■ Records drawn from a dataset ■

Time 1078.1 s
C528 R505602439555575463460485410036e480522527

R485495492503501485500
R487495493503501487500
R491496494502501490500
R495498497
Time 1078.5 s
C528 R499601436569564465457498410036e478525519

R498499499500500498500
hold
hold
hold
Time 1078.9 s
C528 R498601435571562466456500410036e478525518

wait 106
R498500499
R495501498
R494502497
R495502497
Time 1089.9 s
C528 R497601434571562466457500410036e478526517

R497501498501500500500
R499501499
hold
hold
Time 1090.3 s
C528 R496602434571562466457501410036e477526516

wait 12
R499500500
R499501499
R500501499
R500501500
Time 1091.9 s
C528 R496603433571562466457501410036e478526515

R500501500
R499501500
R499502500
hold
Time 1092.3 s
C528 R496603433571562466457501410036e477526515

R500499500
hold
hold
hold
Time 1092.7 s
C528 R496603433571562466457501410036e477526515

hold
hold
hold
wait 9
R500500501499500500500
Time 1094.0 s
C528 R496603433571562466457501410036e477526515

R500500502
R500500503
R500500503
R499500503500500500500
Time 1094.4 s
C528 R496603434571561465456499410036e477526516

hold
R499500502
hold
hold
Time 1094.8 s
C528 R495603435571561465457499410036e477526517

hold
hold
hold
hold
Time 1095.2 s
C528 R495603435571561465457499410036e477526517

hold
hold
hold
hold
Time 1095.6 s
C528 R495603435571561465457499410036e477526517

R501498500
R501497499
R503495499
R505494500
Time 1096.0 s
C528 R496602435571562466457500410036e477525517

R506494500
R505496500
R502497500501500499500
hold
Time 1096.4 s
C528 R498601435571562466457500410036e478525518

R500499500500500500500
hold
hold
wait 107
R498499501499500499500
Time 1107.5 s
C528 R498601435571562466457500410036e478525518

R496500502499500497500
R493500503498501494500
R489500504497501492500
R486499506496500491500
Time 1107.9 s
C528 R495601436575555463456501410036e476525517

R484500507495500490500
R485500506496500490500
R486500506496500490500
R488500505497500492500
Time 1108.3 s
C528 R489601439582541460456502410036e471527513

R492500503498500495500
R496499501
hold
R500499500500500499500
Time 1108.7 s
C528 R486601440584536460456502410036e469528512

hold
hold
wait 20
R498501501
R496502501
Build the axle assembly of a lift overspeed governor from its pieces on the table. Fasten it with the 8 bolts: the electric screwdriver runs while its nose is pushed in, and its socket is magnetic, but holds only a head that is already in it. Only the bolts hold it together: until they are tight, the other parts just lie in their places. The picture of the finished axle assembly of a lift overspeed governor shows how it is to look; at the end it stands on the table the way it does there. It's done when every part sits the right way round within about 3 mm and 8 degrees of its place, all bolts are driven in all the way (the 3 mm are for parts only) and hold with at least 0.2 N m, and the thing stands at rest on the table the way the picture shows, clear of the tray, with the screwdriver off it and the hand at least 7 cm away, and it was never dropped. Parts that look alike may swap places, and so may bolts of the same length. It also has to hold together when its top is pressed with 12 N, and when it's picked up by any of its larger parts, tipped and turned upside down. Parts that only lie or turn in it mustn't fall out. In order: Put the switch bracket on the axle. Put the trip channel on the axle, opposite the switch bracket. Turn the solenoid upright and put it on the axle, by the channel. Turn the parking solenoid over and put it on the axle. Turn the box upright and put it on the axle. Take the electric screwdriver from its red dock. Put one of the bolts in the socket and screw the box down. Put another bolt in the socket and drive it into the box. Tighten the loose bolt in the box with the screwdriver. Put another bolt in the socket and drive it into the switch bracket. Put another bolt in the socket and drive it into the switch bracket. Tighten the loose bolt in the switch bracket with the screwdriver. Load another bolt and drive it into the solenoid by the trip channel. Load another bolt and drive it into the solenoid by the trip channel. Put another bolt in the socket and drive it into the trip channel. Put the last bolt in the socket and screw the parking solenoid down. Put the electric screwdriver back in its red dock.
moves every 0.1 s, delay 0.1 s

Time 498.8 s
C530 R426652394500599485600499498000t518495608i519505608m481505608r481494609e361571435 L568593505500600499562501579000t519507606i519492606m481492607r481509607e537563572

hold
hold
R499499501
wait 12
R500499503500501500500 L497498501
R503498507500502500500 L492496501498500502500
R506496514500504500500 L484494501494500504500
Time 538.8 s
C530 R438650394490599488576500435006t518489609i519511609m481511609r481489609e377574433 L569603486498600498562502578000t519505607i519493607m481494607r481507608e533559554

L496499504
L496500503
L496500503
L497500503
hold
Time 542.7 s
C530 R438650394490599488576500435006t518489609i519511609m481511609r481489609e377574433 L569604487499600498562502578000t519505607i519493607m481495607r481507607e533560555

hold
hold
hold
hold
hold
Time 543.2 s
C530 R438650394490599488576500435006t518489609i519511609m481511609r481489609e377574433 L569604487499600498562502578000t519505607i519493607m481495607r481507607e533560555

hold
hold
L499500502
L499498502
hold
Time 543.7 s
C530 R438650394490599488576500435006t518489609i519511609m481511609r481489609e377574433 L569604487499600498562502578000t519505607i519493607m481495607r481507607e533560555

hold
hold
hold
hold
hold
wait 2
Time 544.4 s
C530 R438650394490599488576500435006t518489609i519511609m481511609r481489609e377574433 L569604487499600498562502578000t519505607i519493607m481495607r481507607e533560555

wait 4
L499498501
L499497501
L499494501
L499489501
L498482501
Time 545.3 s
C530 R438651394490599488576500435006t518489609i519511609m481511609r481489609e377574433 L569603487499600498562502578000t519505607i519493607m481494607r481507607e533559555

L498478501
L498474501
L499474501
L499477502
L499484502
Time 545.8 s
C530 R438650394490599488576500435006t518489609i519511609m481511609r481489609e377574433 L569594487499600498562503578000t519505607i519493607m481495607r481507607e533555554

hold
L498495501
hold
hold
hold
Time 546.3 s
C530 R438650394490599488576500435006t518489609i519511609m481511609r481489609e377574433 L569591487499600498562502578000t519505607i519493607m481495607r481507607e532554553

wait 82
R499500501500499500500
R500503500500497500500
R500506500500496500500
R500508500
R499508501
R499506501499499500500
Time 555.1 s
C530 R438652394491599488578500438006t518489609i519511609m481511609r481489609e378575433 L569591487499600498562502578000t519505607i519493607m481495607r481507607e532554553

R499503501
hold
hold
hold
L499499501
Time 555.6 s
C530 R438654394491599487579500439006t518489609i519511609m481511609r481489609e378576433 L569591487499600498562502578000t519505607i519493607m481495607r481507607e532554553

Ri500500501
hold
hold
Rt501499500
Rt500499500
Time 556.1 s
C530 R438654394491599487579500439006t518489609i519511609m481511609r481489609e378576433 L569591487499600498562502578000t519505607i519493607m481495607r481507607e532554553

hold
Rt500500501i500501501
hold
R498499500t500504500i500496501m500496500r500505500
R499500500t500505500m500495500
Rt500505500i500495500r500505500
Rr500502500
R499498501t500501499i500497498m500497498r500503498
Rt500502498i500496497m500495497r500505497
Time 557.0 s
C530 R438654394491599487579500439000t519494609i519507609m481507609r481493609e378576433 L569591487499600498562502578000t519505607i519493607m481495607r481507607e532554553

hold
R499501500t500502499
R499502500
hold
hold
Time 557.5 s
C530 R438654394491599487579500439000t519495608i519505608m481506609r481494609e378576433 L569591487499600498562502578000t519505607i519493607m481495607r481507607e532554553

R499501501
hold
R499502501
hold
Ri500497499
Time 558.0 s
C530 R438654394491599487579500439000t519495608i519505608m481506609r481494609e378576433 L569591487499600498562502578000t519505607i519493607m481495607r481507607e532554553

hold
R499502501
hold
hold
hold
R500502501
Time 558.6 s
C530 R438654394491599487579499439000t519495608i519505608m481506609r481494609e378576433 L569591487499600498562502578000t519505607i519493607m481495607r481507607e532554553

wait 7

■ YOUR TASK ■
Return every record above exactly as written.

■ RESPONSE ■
Time 1078.1 s
C528 R505602439555575463460485410036e480522527

R485495492503501485500
R487495493503501487500
R491496494502501490500
R495498497
Time 1078.5 s
C528 R499601436569564465457498410036e478525519

R498499499500500498500
hold
hold
hold
Time 1078.9 s
C528 R498601435571562466456500410036e478525518

wait 106
R498500499
R495501498
R494502497
R495502497
Time 1089.9 s
C528 R497601434571562466457500410036e478526517

R497501498501500500500
R499501499
hold
hold
Time 1090.3 s
C528 R496602434571562466457501410036e477526516

wait 12
R499500500
R499501499
R500501499
R500501500
Time 1091.9 s
C528 R496603433571562466457501410036e478526515

R500501500
R499501500
R499502500
hold
Time 1092.3 s
C528 R496603433571562466457501410036e477526515

R500499500
hold
hold
hold
Time 1092.7 s
C528 R496603433571562466457501410036e477526515

hold
hold
hold
wait 9
R500500501499500500500
Time 1094.0 s
C528 R496603433571562466457501410036e477526515

R500500502
R500500503
R500500503
R499500503500500500500
Time 1094.4 s
C528 R496603434571561465456499410036e477526516

hold
R499500502
hold
hold
Time 1094.8 s
C528 R495603435571561465457499410036e477526517

hold
hold
hold
hold
Time 1095.2 s
C528 R495603435571561465457499410036e477526517

hold
hold
hold
hold
Time 1095.6 s
C528 R495603435571561465457499410036e477526517

R501498500
R501497499
R503495499
R505494500
Time 1096.0 s
C528 R496602435571562466457500410036e477525517

R506494500
R505496500
R502497500501500499500
hold
Time 1096.4 s
C528 R498601435571562466457500410036e478525518

R500499500500500500500
hold
hold
wait 107
R498499501499500499500
Time 1107.5 s
C528 R498601435571562466457500410036e478525518

R496500502499500497500
R493500503498501494500
R489500504497501492500
R486499506496500491500
Time 1107.9 s
C528 R495601436575555463456501410036e476525517

R484500507495500490500
R485500506496500490500
R486500506496500490500
R488500505497500492500
Time 1108.3 s
C528 R489601439582541460456502410036e471527513

R492500503498500495500
R496499501
hold
R500499500500500499500
Time 1108.7 s
C528 R486601440584536460456502410036e469528512

hold
hold
wait 20
R498501501
R496502501
Build the axle assembly of a lift overspeed governor from its pieces on the table. Fasten it with the 8 bolts: the electric screwdriver runs while its nose is pushed in, and its socket is magnetic, but holds only a head that is already in it. Only the bolts hold it together: until they are tight, the other parts just lie in their places. The picture of the finished axle assembly of a lift overspeed governor shows how it is to look; at the end it stands on the table the way it does there. It's done when every part sits the right way round within about 3 mm and 8 degrees of its place, all bolts are driven in all the way (the 3 mm are for parts only) and hold with at least 0.2 N m, and the thing stands at rest on the table the way the picture shows, clear of the tray, with the screwdriver off it and the hand at least 7 cm away, and it was never dropped. Parts that look alike may swap places, and so may bolts of the same length. It also has to hold together when its top is pressed with 12 N, and when it's picked up by any of its larger parts, tipped and turned upside down. Parts that only lie or turn in it mustn't fall out. In order: Put the switch bracket on the axle. Put the trip channel on the axle, opposite the switch bracket. Turn the solenoid upright and put it on the axle, by the channel. Turn the parking solenoid over and put it on the axle. Turn the box upright and put it on the axle. Take the electric screwdriver from its red dock. Put one of the bolts in the socket and screw the box down. Put another bolt in the socket and drive it into the box. Tighten the loose bolt in the box with the screwdriver. Put another bolt in the socket and drive it into the switch bracket. Put another bolt in the socket and drive it into the switch bracket. Tighten the loose bolt in the switch bracket with the screwdriver. Load another bolt and drive it into the solenoid by the trip channel. Load another bolt and drive it into the solenoid by the trip channel. Put another bolt in the socket and drive it into the trip channel. Put the last bolt in the socket and screw the parking solenoid down. Put the electric screwdriver back in its red dock.
moves every 0.1 s, delay 0.1 s

Time 498.8 s
C530 R426652394500599485600499498000t518495608i519505608m481505608r481494609e361571435 L568593505500600499562501579000t519507606i519492606m481492607r481509607e537563572

hold
hold
R499499501
wait 12
R500499503500501500500 L497498501
R503498507500502500500 L492496501498500502500
R506496514500504500500 L484494501494500504500
Time 538.8 s
C530 R438650394490599488576500435006t518489609i519511609m481511609r481489609e377574433 L569603486498600498562502578000t519505607i519493607m481494607r481507608e533559554

L496499504
L496500503
L496500503
L497500503
hold
Time 542.7 s
C530 R438650394490599488576500435006t518489609i519511609m481511609r481489609e377574433 L569604487499600498562502578000t519505607i519493607m481495607r481507607e533560555

hold
hold
hold
hold
hold
Time 543.2 s
C530 R438650394490599488576500435006t518489609i519511609m481511609r481489609e377574433 L569604487499600498562502578000t519505607i519493607m481495607r481507607e533560555

hold
hold
L499500502
L499498502
hold
Time 543.7 s
C530 R438650394490599488576500435006t518489609i519511609m481511609r481489609e377574433 L569604487499600498562502578000t519505607i519493607m481495607r481507607e533560555

hold
hold
hold
hold
hold
wait 2
Time 544.4 s
C530 R438650394490599488576500435006t518489609i519511609m481511609r481489609e377574433 L569604487499600498562502578000t519505607i519493607m481495607r481507607e533560555

wait 4
L499498501
L499497501
L499494501
L499489501
L498482501
Time 545.3 s
C530 R438651394490599488576500435006t518489609i519511609m481511609r481489609e377574433 L569603487499600498562502578000t519505607i519493607m481494607r481507607e533559555

L498478501
L498474501
L499474501
L499477502
L499484502
Time 545.8 s
C530 R438650394490599488576500435006t518489609i519511609m481511609r481489609e377574433 L569594487499600498562503578000t519505607i519493607m481495607r481507607e533555554

hold
L498495501
hold
hold
hold
Time 546.3 s
C530 R438650394490599488576500435006t518489609i519511609m481511609r481489609e377574433 L569591487499600498562502578000t519505607i519493607m481495607r481507607e532554553

wait 82
R499500501500499500500
R500503500500497500500
R500506500500496500500
R500508500
R499508501
R499506501499499500500
Time 555.1 s
C530 R438652394491599488578500438006t518489609i519511609m481511609r481489609e378575433 L569591487499600498562502578000t519505607i519493607m481495607r481507607e532554553

R499503501
hold
hold
hold
L499499501
Time 555.6 s
C530 R438654394491599487579500439006t518489609i519511609m481511609r481489609e378576433 L569591487499600498562502578000t519505607i519493607m481495607r481507607e532554553

Ri500500501
hold
hold
Rt501499500
Rt500499500
Time 556.1 s
C530 R438654394491599487579500439006t518489609i519511609m481511609r481489609e378576433 L569591487499600498562502578000t519505607i519493607m481495607r481507607e532554553

hold
Rt500500501i500501501
hold
R498499500t500504500i500496501m500496500r500505500
R499500500t500505500m500495500
Rt500505500i500495500r500505500
Rr500502500
R499498501t500501499i500497498m500497498r500503498
Rt500502498i500496497m500495497r500505497
Time 557.0 s
C530 R438654394491599487579500439000t519494609i519507609m481507609r481493609e378576433 L569591487499600498562502578000t519505607i519493607m481495607r481507607e532554553

hold
R499501500t500502499
R499502500
hold
hold
Time 557.5 s
C530 R438654394491599487579500439000t519495608i519505608m481506609r481494609e378576433 L569591487499600498562502578000t519505607i519493607m481495607r481507607e532554553

R499501501
hold
R499502501
hold
Ri500497499
Time 558.0 s
C530 R438654394491599487579500439000t519495608i519505608m481506609r481494609e378576433 L569591487499600498562502578000t519505607i519493607m481495607r481507607e532554553

hold
R499502501
hold
hold
hold
R500502501
Time 558.6 s
C530 R438654394491599487579499439000t519495608i519505608m481506609r481494609e378576433 L569591487499600498562502578000t519505607i519493607m481495607r481507607e532554553

wait 7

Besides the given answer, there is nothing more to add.